From Socialist Review, No. 170, December 1993.
Copyright © Socialist Review.
Copied with thanks from the Socialist Review Archive.
Marked up by Einde O’ Callaghan for the Encyclopaedia of Trotskyism On-Line (ETOL).


The Worm in the Bud
Ronald Pearsall
Pimlico £12.50

‘The best mothers, wives and managers of households know little or nothing of sexual indulgences. Love of home, children and domestic duties are the only passions they feel ... She submits to her husband, but only to please him; and, but for the desire of maternity, would far rather be relieved from his attentions.’

This statement from a 19th century doctor – who studied reproductive organs! – is our received view of Victorian sexual attitudes. Sex is a miserable experience for women, to be undergone only when absolutely necessary.

Most people, apart from the Tory neanderthals Redwood and Lilley, would regard such ideas today as completely fantastic, adhered to by only a tiny number of bigots. But even in Victorian times this view of women and sex simply did not match reality.

Ronald Pearsall’s book – written in the 1960s and now reissued – is a comprehensive study of every aspect of ‘the world of Victorian sexuality’. That world is pretty remarkable for the prevalence of sexual activity on the one hand and of hypocrisy on the other. Pearsall studies every aspect of his subject from menstruation through divorce to flagellation. His sources include popular songs, bawdy poems set to hymn tunes and health statistics.

He builds up a picture of a society marked for its very sharp class divisions, in attitudes to sexuality as in all other matters. The study of prostitution in the book is a fascinating example of this. Pearsall draws on Henry Mayhew’s study London Labour and the London Poor, written in the mid 19th century, which places prostitutes in six categories: kept mistresses and prima donnas, convives, low lodging houses’ women, sailors’ and soldiers’ women, park women and thieves’ women.

One contemporary authority on prostitution argued that £8 million a year was spent on prostitutes. Out of a London population of just under 2.5 million, it was estimated that there were 80,000 prostitutes. The vast majority of them were very poor and lived a short and hazardous life of disease and danger. The minority of rich prostitutes mixed with royalty and politicians and were well looked after.

Single parents were widespread. In 1851, a total of 42,000 illegitimate children were born. ‘Many thousands more were killed, and dead babies in the Thames were so common that attention was not drawn to them’. Women turned to prostitution because it was better than the alternative. ‘The fruits of vice were, in fact, what should have been the fruits of virtue – reasonably clean living conditions, food and good clothing.’

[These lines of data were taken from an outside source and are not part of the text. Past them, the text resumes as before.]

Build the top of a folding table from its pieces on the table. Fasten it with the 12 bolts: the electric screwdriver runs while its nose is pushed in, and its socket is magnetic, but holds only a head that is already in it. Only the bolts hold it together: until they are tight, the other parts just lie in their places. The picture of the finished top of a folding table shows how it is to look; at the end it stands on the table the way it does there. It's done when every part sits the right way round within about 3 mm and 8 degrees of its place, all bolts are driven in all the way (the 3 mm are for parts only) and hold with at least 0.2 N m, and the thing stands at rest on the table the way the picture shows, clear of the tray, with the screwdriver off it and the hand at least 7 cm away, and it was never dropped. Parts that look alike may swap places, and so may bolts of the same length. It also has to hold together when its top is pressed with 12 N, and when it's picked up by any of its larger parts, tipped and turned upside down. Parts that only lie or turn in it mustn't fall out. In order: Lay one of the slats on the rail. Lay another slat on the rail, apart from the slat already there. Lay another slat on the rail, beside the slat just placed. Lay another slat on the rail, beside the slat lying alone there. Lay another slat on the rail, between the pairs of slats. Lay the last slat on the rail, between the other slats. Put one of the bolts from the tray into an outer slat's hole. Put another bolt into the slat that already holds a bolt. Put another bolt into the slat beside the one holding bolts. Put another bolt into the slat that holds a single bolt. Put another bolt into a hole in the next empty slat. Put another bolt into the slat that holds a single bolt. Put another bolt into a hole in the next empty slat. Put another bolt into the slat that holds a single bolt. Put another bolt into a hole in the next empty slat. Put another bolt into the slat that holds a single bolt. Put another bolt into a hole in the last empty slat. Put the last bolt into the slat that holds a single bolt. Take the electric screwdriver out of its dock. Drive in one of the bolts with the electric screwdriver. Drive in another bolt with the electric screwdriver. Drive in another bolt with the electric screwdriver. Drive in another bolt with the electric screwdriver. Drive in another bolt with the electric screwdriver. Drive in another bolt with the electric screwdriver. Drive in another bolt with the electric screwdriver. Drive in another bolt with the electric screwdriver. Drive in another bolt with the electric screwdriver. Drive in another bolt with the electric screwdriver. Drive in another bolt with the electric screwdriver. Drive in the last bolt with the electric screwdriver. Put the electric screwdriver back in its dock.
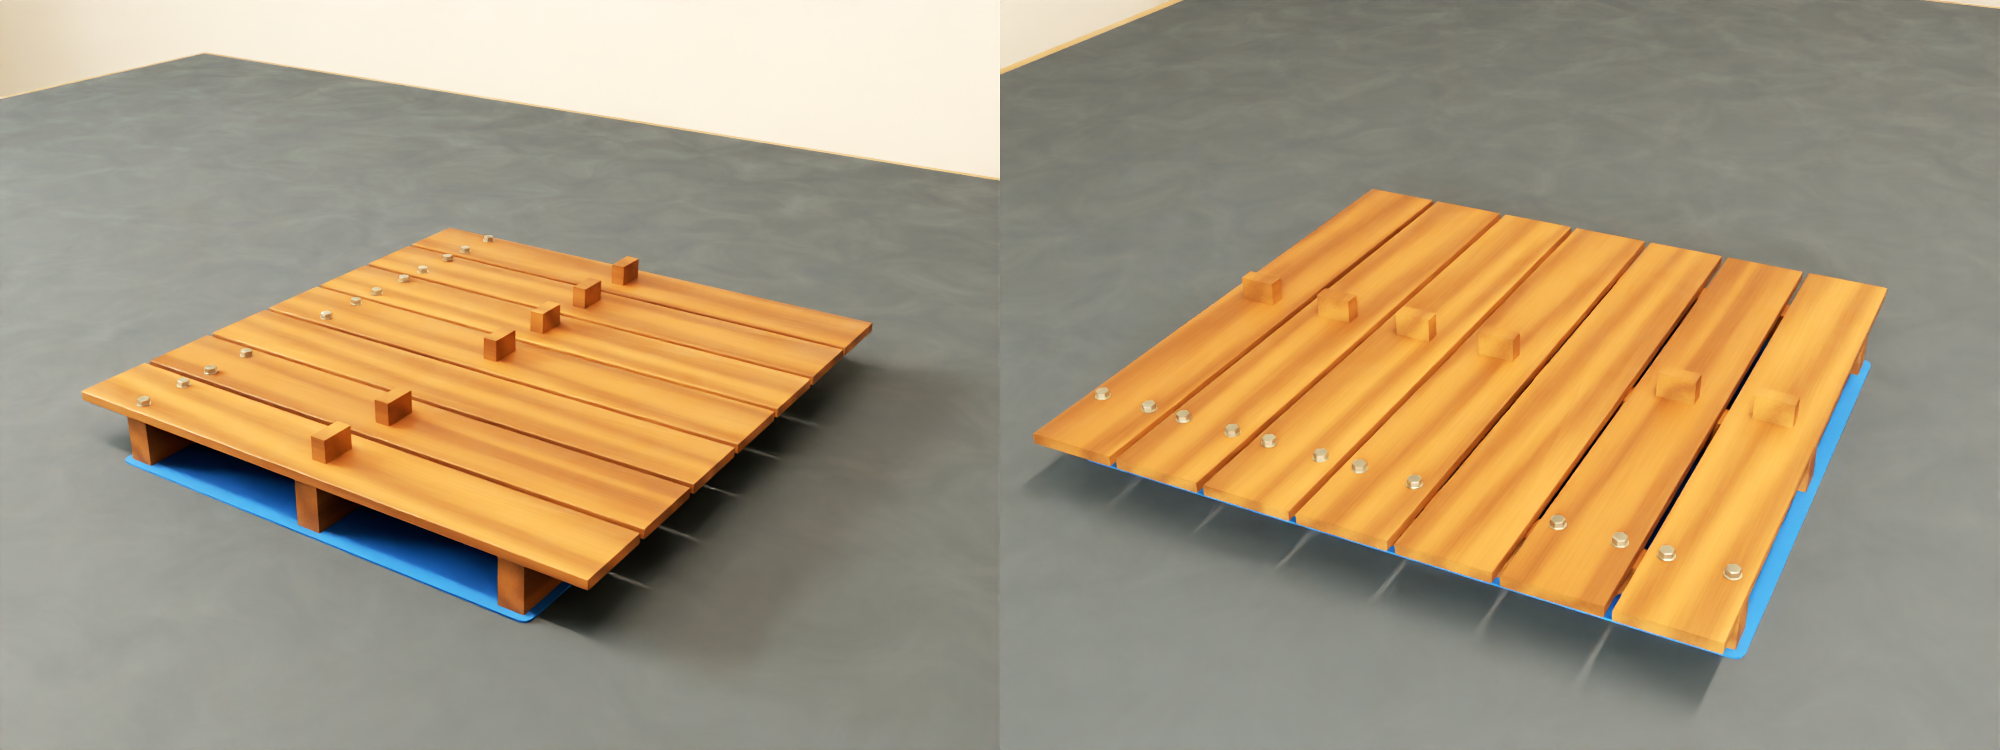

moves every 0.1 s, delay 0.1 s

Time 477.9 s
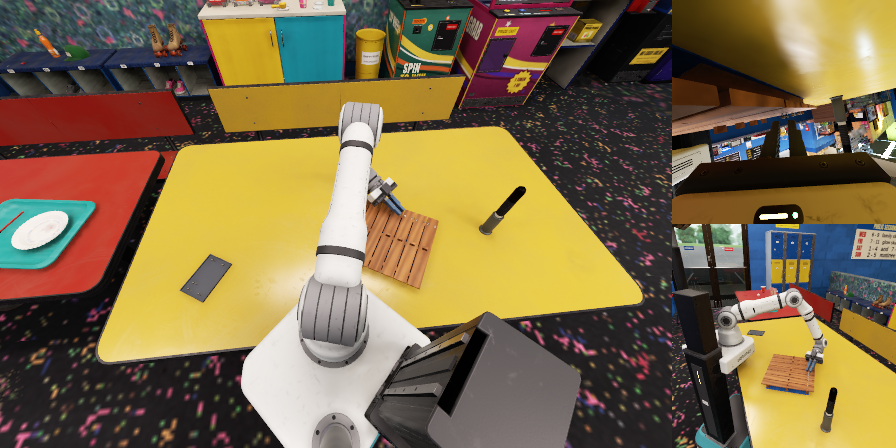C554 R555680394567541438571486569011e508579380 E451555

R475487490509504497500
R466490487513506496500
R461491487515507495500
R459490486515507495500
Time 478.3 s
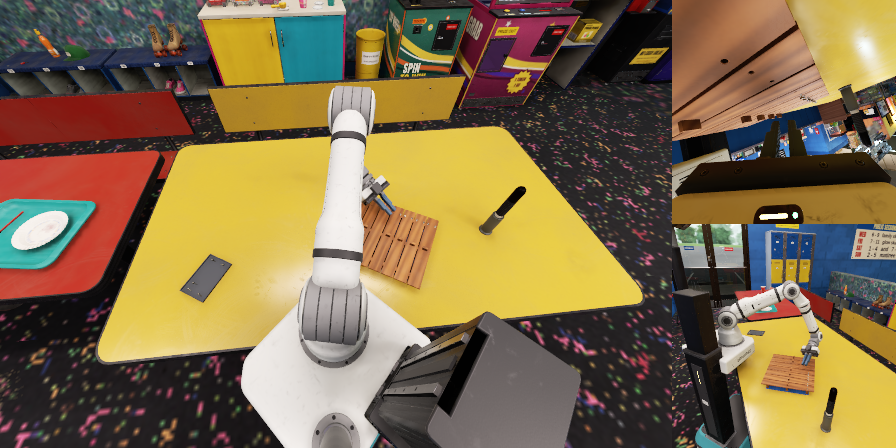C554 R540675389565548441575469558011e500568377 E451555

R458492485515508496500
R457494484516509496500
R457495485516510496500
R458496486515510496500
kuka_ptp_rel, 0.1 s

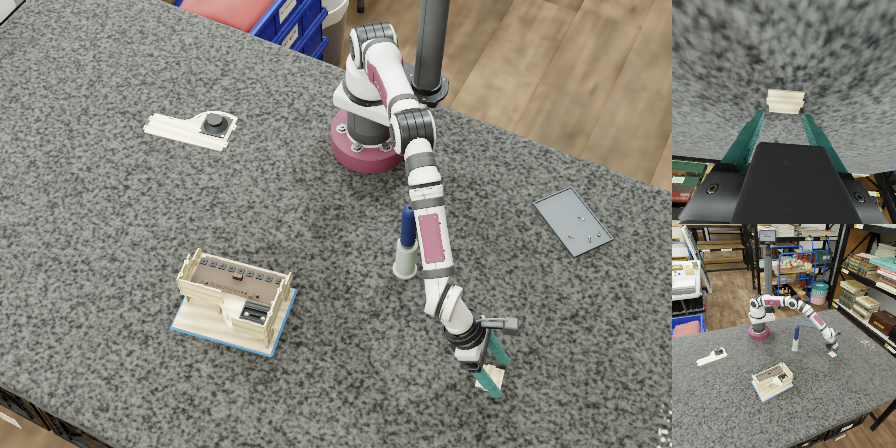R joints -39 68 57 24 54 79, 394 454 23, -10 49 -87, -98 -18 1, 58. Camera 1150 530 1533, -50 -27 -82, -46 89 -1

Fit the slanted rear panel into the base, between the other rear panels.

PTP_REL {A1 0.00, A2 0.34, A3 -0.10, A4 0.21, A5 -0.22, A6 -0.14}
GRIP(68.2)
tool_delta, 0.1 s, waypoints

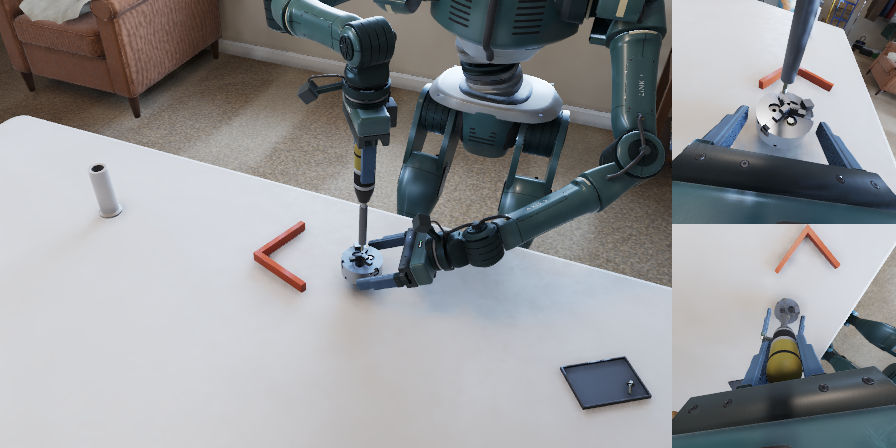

The overwhelming impression the book gives is that the people who suffered most from sexual repression were the respectable middle classes. Working class people appear to have had a fairly healthy contempt for Victorian values when it came to their own sexuality. Similarly, the ‘top ten thousand’ of the aristocracy and their hangers on spent much of their time in extra marital sexual liaisons.

The middle classes too had their fair share of sexual scandals but these were much more likely to be hidden and public exposure of them usually meant disgrace. It was this class, however, which more than any other stamped its morality and narrow outlook on the family and society.

Dip into Pearsall’s book if you are interested in the arguments about Victorian values. Its style and attitudes are somewhat old fashioned for the 1990s, and some of the detail can get a bit much. But you will find a great deal of information to help you fight those descendants of the Victorian moralists who today dominate the Tory Party.